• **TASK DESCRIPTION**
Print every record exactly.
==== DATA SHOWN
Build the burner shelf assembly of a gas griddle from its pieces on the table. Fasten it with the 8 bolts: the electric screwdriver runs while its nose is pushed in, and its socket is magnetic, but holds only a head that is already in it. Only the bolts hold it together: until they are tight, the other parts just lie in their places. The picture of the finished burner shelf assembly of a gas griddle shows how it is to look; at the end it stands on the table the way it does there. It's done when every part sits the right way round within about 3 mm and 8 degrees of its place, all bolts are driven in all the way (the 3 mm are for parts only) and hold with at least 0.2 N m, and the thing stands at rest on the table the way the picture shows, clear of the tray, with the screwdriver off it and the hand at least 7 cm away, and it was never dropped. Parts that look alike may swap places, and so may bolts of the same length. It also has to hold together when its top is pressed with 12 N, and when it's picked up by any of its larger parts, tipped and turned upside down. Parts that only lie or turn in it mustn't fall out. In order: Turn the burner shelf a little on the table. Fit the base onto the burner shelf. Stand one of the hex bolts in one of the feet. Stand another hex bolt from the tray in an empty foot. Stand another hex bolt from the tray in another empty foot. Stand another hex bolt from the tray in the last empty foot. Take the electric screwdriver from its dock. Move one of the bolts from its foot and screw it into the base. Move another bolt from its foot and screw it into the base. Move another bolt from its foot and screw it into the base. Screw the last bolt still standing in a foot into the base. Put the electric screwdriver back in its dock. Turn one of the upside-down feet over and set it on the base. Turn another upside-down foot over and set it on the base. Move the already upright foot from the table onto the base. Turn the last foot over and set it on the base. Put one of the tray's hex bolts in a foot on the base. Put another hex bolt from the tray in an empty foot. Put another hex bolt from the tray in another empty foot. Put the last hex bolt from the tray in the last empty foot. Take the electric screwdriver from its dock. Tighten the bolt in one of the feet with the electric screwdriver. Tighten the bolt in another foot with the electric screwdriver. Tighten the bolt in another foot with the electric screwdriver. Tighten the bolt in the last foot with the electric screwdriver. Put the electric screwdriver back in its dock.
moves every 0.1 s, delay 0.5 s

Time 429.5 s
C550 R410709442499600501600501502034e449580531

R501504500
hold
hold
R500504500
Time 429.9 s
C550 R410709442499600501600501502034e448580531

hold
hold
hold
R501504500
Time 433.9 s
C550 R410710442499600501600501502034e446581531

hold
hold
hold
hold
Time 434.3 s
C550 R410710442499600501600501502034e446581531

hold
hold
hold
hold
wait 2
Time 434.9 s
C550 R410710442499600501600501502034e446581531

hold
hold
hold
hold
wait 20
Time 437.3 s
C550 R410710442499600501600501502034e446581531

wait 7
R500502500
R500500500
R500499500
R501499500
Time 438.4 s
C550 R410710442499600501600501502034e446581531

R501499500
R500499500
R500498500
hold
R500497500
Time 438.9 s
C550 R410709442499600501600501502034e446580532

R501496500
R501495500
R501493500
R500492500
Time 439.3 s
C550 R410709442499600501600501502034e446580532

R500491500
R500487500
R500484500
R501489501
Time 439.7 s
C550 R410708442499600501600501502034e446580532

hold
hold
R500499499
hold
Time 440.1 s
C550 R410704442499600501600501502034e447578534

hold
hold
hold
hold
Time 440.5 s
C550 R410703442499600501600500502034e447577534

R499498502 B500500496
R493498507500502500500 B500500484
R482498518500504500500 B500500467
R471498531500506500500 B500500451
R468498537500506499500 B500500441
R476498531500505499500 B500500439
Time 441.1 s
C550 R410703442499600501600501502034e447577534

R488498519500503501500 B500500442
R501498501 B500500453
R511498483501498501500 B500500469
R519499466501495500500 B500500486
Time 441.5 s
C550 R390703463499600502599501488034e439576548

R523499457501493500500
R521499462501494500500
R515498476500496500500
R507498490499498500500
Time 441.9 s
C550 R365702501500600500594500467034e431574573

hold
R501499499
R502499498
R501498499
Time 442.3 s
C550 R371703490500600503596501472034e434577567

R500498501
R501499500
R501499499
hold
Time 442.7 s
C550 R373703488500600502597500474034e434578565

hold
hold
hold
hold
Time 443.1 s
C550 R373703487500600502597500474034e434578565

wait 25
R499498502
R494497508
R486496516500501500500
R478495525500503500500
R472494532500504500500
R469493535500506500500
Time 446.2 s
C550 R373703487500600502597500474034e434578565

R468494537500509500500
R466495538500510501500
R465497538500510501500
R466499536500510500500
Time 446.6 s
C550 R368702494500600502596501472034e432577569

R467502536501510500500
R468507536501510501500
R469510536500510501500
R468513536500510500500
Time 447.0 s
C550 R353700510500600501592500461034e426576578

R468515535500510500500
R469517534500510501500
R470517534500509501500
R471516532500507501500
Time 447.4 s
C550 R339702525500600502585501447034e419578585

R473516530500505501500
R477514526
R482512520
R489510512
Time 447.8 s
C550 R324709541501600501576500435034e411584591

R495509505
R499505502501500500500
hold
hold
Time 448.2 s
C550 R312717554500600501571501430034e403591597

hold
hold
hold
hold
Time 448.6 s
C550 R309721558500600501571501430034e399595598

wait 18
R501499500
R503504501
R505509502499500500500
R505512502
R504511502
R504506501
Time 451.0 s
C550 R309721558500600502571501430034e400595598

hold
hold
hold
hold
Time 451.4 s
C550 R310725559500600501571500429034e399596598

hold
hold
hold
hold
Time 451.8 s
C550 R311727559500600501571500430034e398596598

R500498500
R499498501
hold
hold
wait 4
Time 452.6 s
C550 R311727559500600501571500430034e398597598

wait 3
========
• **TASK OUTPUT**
Build the burner shelf assembly of a gas griddle from its pieces on the table. Fasten it with the 8 bolts: the electric screwdriver runs while its nose is pushed in, and its socket is magnetic, but holds only a head that is already in it. Only the bolts hold it together: until they are tight, the other parts just lie in their places. The picture of the finished burner shelf assembly of a gas griddle shows how it is to look; at the end it stands on the table the way it does there. It's done when every part sits the right way round within about 3 mm and 8 degrees of its place, all bolts are driven in all the way (the 3 mm are for parts only) and hold with at least 0.2 N m, and the thing stands at rest on the table the way the picture shows, clear of the tray, with the screwdriver off it and the hand at least 7 cm away, and it was never dropped. Parts that look alike may swap places, and so may bolts of the same length. It also has to hold together when its top is pressed with 12 N, and when it's picked up by any of its larger parts, tipped and turned upside down. Parts that only lie or turn in it mustn't fall out. In order: Turn the burner shelf a little on the table. Fit the base onto the burner shelf. Stand one of the hex bolts in one of the feet. Stand another hex bolt from the tray in an empty foot. Stand another hex bolt from the tray in another empty foot. Stand another hex bolt from the tray in the last empty foot. Take the electric screwdriver from its dock. Move one of the bolts from its foot and screw it into the base. Move another bolt from its foot and screw it into the base. Move another bolt from its foot and screw it into the base. Screw the last bolt still standing in a foot into the base. Put the electric screwdriver back in its dock. Turn one of the upside-down feet over and set it on the base. Turn another upside-down foot over and set it on the base. Move the already upright foot from the table onto the base. Turn the last foot over and set it on the base. Put one of the tray's hex bolts in a foot on the base. Put another hex bolt from the tray in an empty foot. Put another hex bolt from the tray in another empty foot. Put the last hex bolt from the tray in the last empty foot. Take the electric screwdriver from its dock. Tighten the bolt in one of the feet with the electric screwdriver. Tighten the bolt in another foot with the electric screwdriver. Tighten the bolt in another foot with the electric screwdriver. Tighten the bolt in the last foot with the electric screwdriver. Put the electric screwdriver back in its dock.
moves every 0.1 s, delay 0.5 s

Time 429.5 s
C550 R410709442499600501600501502034e449580531

R501504500
hold
hold
R500504500
Time 429.9 s
C550 R410709442499600501600501502034e448580531

hold
hold
hold
R501504500
Time 433.9 s
C550 R410710442499600501600501502034e446581531

hold
hold
hold
hold
Time 434.3 s
C550 R410710442499600501600501502034e446581531

hold
hold
hold
hold
wait 2
Time 434.9 s
C550 R410710442499600501600501502034e446581531

hold
hold
hold
hold
wait 20
Time 437.3 s
C550 R410710442499600501600501502034e446581531

wait 7
R500502500
R500500500
R500499500
R501499500
Time 438.4 s
C550 R410710442499600501600501502034e446581531

R501499500
R500499500
R500498500
hold
R500497500
Time 438.9 s
C550 R410709442499600501600501502034e446580532

R501496500
R501495500
R501493500
R500492500
Time 439.3 s
C550 R410709442499600501600501502034e446580532

R500491500
R500487500
R500484500
R501489501
Time 439.7 s
C550 R410708442499600501600501502034e446580532

hold
hold
R500499499
hold
Time 440.1 s
C550 R410704442499600501600501502034e447578534

hold
hold
hold
hold
Time 440.5 s
C550 R410703442499600501600500502034e447577534

R499498502 B500500496
R493498507500502500500 B500500484
R482498518500504500500 B500500467
R471498531500506500500 B500500451
R468498537500506499500 B500500441
R476498531500505499500 B500500439
Time 441.1 s
C550 R410703442499600501600501502034e447577534

R488498519500503501500 B500500442
R501498501 B500500453
R511498483501498501500 B500500469
R519499466501495500500 B500500486
Time 441.5 s
C550 R390703463499600502599501488034e439576548

R523499457501493500500
R521499462501494500500
R515498476500496500500
R507498490499498500500
Time 441.9 s
C550 R365702501500600500594500467034e431574573

hold
R501499499
R502499498
R501498499
Time 442.3 s
C550 R371703490500600503596501472034e434577567

R500498501
R501499500
R501499499
hold
Time 442.7 s
C550 R373703488500600502597500474034e434578565

hold
hold
hold
hold
Time 443.1 s
C550 R373703487500600502597500474034e434578565

wait 25
R499498502
R494497508
R486496516500501500500
R478495525500503500500
R472494532500504500500
R469493535500506500500
Time 446.2 s
C550 R373703487500600502597500474034e434578565

R468494537500509500500
R466495538500510501500
R465497538500510501500
R466499536500510500500
Time 446.6 s
C550 R368702494500600502596501472034e432577569

R467502536501510500500
R468507536501510501500
R469510536500510501500
R468513536500510500500
Time 447.0 s
C550 R353700510500600501592500461034e426576578

R468515535500510500500
R469517534500510501500
R470517534500509501500
R471516532500507501500
Time 447.4 s
C550 R339702525500600502585501447034e419578585

R473516530500505501500
R477514526
R482512520
R489510512
Time 447.8 s
C550 R324709541501600501576500435034e411584591

R495509505
R499505502501500500500
hold
hold
Time 448.2 s
C550 R312717554500600501571501430034e403591597

hold
hold
hold
hold
Time 448.6 s
C550 R309721558500600501571501430034e399595598

wait 18
R501499500
R503504501
R505509502499500500500
R505512502
R504511502
R504506501
Time 451.0 s
C550 R309721558500600502571501430034e400595598

hold
hold
hold
hold
Time 451.4 s
C550 R310725559500600501571500429034e399596598

hold
hold
hold
hold
Time 451.8 s
C550 R311727559500600501571500430034e398596598

R500498500
R499498501
hold
hold
wait 4
Time 452.6 s
C550 R311727559500600501571500430034e398597598

wait 3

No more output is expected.